How management change has made Tesco a star buy

4 mins. to read
How management change has made Tesco a star buy

Less than three years ago, Tesco (LON:TSCO) was in dire straits. It had recently announced a possible overstatement of profits, its sales growth was negative and its outlook was downbeat. Fast forward to today and the company’s potential for rising profitability as well as an increasing share price is high.

The catalyst for this revolution is the company’s CEO, Dave Lewis, and the rest of its management team. Although a relative unknown when he took the job in September 2014, he has had a huge influence on the company’s fortunes. He and his team have made the business smaller, simpler and provided a clear sense of identity for a company which was becoming lost in its pursuit of conglomerate-like status.

The speed of change at the company has probably surprised most investors. However, it shows the difference which can be made by having the right management team in place. In my view, a company’s reputation, balance sheet strength and economic moat count for little unless the right team is in place to manage it.

Scope for change

Prior to the arrival of Dave Lewis as CEO, Tesco had become a jack-of-all-trades and, arguably, a master of none. It had diversified into a number of frivolous sectors which ultimately sapped management time and investment capital away from the majority of its business. For example, it sought to become a major player in the USA grocery industry via its Fresh & Easy brand. While it was at times able to post strong LFL sales growth, high profitability proved elusive despite significant investment.

At the same time as expanding into the USA, Tesco also sought to diversify its operations away from groceries. While this is understandable in some respects, since the company had become the dominant grocery store in the UK, the choice of industries was sometimes difficult to follow. For example, Tesco decided to sell its own tablet, purchased garden centres, coffee shops and even ventured into used car sales for a short while. None of these ventures proved as successful as had been envisaged and they created, rather than reduced, risk in my opinion.

All of these changes were being put in place at a time when Tesco faced its biggest challenges in a number of years. UK consumer spending was under severe pressure and no-frills alternatives such as Lidl and Aldi were grabbing market share. At a time when it should have been seeking a ‘lean and mean’ efficiency drive, Tesco had lost focus and discipline.

Major changes

The enormity of the task facing Tesco’s new management team was difficult to overestimate. However, a number of simple, logical decisions helped to gradually turn the company around and even more importantly, set out a clear vision for how the company would change in the long run.

…a number of simple, logical decisions helped to gradually turn the company around…

First, Tesco returned to being a grocer. Non-core activities were shunned in order to create a simpler, more efficient and more manageable entity. Second, Tesco focused on its UK operations. While controversial at the time given its success in territories such as Korea, this decision allowed the company’s management to drive all capital into improving the bulk of the business. Third, Tesco sought to compete with lower-cost rivals through reducing the ranges on offer, cutting costs and also investing in store refurbishments and customer service.

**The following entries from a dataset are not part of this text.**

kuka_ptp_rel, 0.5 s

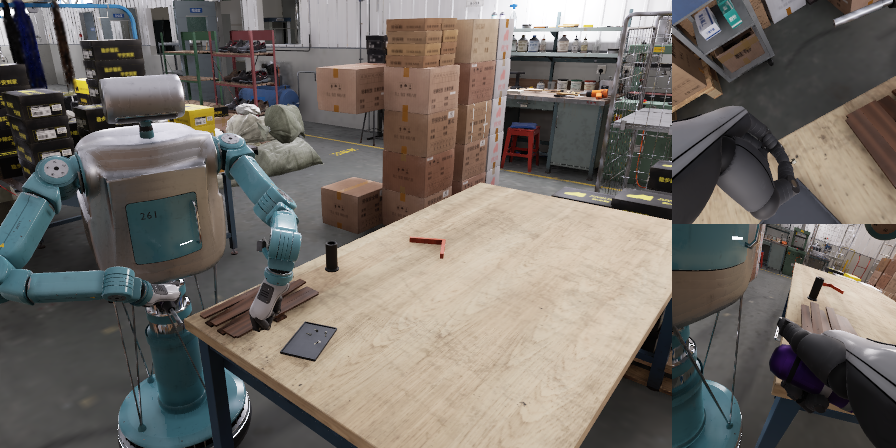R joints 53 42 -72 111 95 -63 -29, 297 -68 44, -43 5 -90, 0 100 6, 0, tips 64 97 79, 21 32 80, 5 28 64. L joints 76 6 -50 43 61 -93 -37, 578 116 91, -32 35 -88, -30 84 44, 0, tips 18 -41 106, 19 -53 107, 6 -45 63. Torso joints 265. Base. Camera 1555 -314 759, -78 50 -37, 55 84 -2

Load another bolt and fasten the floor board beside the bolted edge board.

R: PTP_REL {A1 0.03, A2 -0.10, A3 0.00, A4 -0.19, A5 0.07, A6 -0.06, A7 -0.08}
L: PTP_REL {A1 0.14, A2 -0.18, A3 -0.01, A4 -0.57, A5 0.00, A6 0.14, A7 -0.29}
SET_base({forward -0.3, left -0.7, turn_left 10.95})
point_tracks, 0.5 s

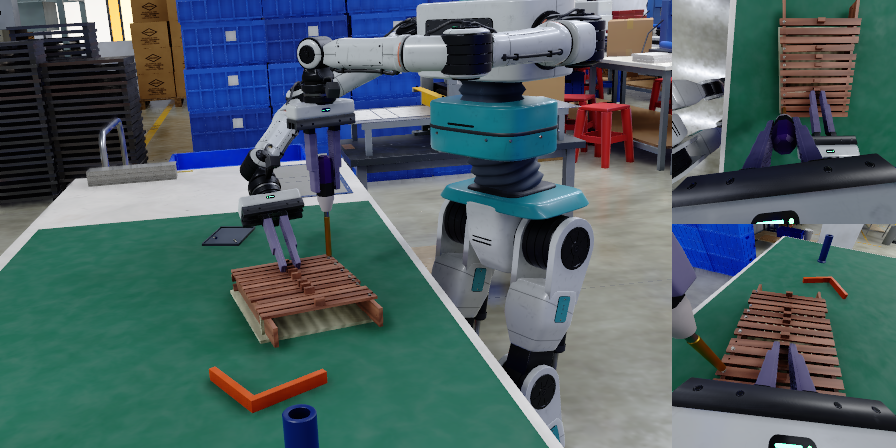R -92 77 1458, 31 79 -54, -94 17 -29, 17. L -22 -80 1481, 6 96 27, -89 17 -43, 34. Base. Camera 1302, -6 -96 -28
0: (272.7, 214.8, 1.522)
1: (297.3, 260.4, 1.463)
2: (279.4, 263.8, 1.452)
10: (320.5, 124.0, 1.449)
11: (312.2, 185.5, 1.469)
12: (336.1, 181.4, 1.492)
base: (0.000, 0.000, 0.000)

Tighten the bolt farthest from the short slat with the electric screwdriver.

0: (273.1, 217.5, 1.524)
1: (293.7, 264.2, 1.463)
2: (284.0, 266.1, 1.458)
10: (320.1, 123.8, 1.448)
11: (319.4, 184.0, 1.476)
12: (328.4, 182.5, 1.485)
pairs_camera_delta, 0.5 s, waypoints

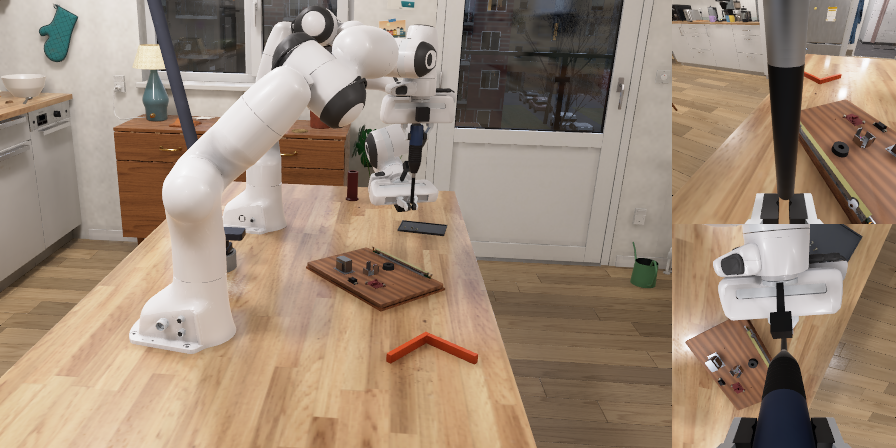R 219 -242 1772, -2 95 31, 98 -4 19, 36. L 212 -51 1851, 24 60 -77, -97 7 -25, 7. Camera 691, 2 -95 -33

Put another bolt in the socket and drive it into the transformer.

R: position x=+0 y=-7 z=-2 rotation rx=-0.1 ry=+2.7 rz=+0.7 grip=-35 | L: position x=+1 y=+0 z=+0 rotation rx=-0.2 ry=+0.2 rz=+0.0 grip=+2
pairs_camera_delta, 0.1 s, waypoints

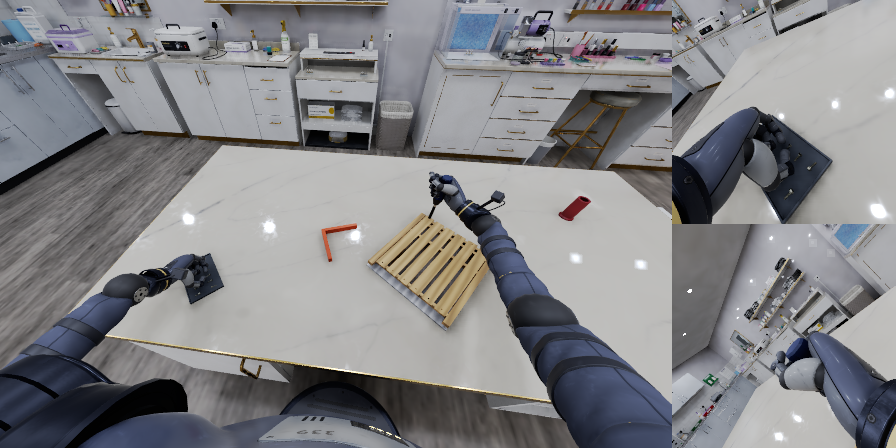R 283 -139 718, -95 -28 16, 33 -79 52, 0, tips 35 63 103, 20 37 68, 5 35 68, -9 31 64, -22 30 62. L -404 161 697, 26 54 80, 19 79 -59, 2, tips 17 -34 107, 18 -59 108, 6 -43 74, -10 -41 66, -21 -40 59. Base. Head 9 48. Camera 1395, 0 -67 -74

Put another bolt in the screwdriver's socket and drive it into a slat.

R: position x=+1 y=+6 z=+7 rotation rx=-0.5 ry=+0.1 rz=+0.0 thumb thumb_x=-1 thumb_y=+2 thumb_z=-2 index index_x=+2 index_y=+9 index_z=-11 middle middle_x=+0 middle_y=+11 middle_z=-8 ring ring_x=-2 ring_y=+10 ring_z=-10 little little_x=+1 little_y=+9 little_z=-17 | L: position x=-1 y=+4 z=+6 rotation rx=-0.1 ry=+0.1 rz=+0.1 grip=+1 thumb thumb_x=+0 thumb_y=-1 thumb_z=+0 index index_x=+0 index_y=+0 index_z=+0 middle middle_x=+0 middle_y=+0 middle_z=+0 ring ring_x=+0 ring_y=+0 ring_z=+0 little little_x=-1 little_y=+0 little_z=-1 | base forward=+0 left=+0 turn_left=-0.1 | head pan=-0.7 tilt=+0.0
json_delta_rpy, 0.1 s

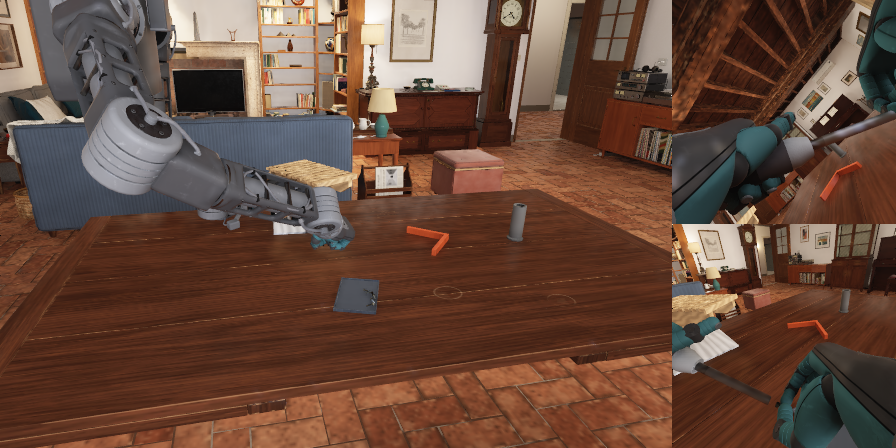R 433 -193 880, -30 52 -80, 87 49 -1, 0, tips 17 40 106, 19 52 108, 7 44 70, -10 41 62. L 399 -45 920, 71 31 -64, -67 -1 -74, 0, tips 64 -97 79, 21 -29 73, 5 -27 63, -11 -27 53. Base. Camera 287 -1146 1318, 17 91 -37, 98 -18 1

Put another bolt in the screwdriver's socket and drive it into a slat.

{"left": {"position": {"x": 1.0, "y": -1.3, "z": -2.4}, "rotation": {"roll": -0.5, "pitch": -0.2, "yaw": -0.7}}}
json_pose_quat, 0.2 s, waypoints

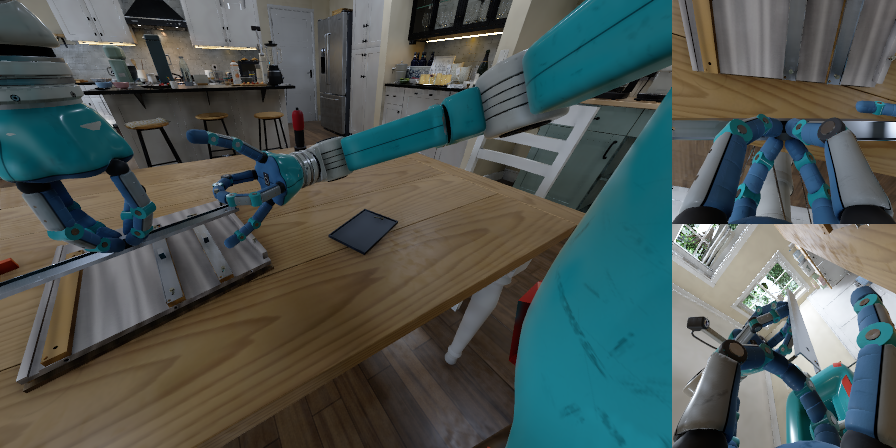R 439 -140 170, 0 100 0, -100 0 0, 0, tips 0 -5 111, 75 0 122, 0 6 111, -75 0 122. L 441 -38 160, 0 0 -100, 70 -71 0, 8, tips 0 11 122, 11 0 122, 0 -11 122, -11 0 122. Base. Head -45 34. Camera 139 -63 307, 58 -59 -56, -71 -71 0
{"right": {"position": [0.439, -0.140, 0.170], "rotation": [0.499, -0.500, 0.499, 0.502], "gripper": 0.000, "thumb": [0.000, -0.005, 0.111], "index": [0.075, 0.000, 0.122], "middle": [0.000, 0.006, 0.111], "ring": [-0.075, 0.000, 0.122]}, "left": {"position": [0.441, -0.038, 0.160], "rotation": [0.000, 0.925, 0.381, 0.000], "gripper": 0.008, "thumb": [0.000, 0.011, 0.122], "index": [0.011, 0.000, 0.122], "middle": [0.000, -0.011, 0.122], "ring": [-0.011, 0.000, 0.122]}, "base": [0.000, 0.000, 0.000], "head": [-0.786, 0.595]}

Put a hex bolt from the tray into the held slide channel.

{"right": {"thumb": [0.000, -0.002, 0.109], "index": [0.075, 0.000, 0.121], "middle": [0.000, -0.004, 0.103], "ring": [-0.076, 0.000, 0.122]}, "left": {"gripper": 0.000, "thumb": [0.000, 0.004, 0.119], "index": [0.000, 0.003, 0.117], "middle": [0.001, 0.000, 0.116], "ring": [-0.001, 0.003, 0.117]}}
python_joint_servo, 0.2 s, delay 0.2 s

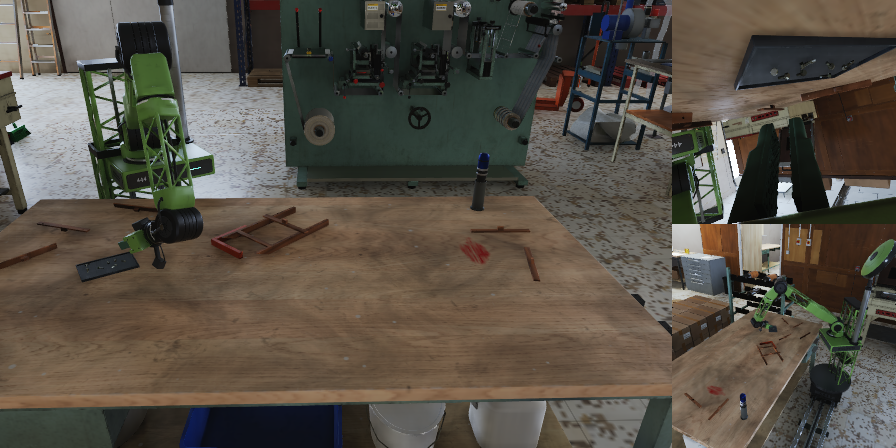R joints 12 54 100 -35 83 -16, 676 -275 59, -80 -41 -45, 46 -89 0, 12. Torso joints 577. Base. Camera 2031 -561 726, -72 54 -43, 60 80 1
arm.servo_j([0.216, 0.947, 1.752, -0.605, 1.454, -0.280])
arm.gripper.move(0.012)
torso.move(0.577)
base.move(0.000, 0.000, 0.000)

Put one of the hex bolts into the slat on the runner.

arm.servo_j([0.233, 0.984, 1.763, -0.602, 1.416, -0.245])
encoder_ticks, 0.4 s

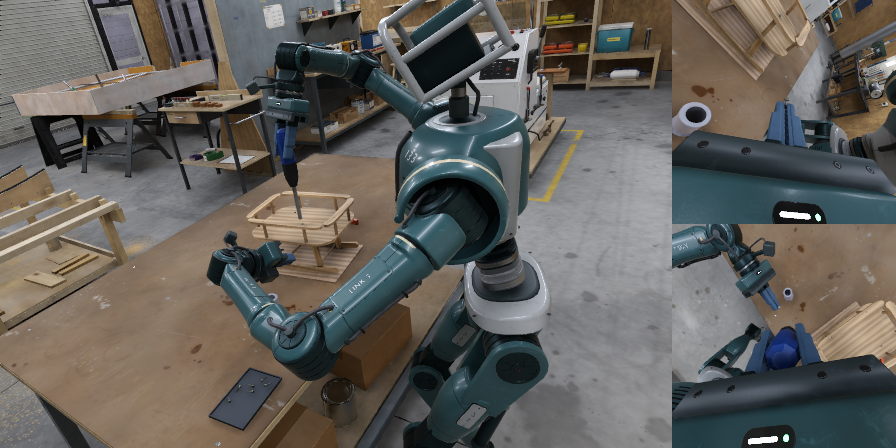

The latter of these changes helped to create a degree of customer loyalty and product differentiation versus Aldi and Lidl. This resonated well with customers at a time when the UK economy was emerging from the financial crisis. Although still highly price conscious, real-terms wage growth helped to dilute the focus on price and make other factors such as convenience, customer service and quality more important to the company’s target market of customers.

Future strategy

While Tesco has become a better business under its current management team, it faces an uncertain future. Inflation and wage growth in the UK are now at the same level of 2.3%. However, it seems highly probable that inflation will surpass wage growth in the coming months, since a weak pound is gradually filtering through into higher prices. This is likely to cause a squeeze on consumer spending and lead to a more price conscious consumer.

In response, Tesco is continuing to improve its financial strength and core profitability. It reduced net debt by 27% in the most recent financial year and is on course to deliver £1.5 billion in cost savings over the medium term. This could allow it to reach an operating margin of 4% by 2020, which would represent an almost doubling of its current operating margin of 2.3%. Given the potential for lacklustre sales growth due to weakness in consumer spending, efficiency and sustainability measures could help the company to outperform its rivals.

Alongside this, investment in its core products such as the £300 million announced in its full-year results may also prove to be a sound strategy to pursue, given the likelihood of greater competition within the UK grocery industry.


In my opinion, Tesco is one of the most successful recent turnaround stories in the FTSE 350. Although its recovery is not yet complete, its transition from failure to success has been swift and at least partly unexpected. It is now positioned to deliver double-digit EPS growth in each of the next two years and has become a more efficient and sustainable growth opportunity for investors.

Key to this has been its current management team. They have refocused the business on the UK, left behind dreams of a conglomerate-like business model and sought to deliver an improved product offering to compete for customers. While economic difficulties could lie ahead, the continued focus on efficiency and the possible synergies from the Booker acquisition could drive Tesco’s profitability and share price higher.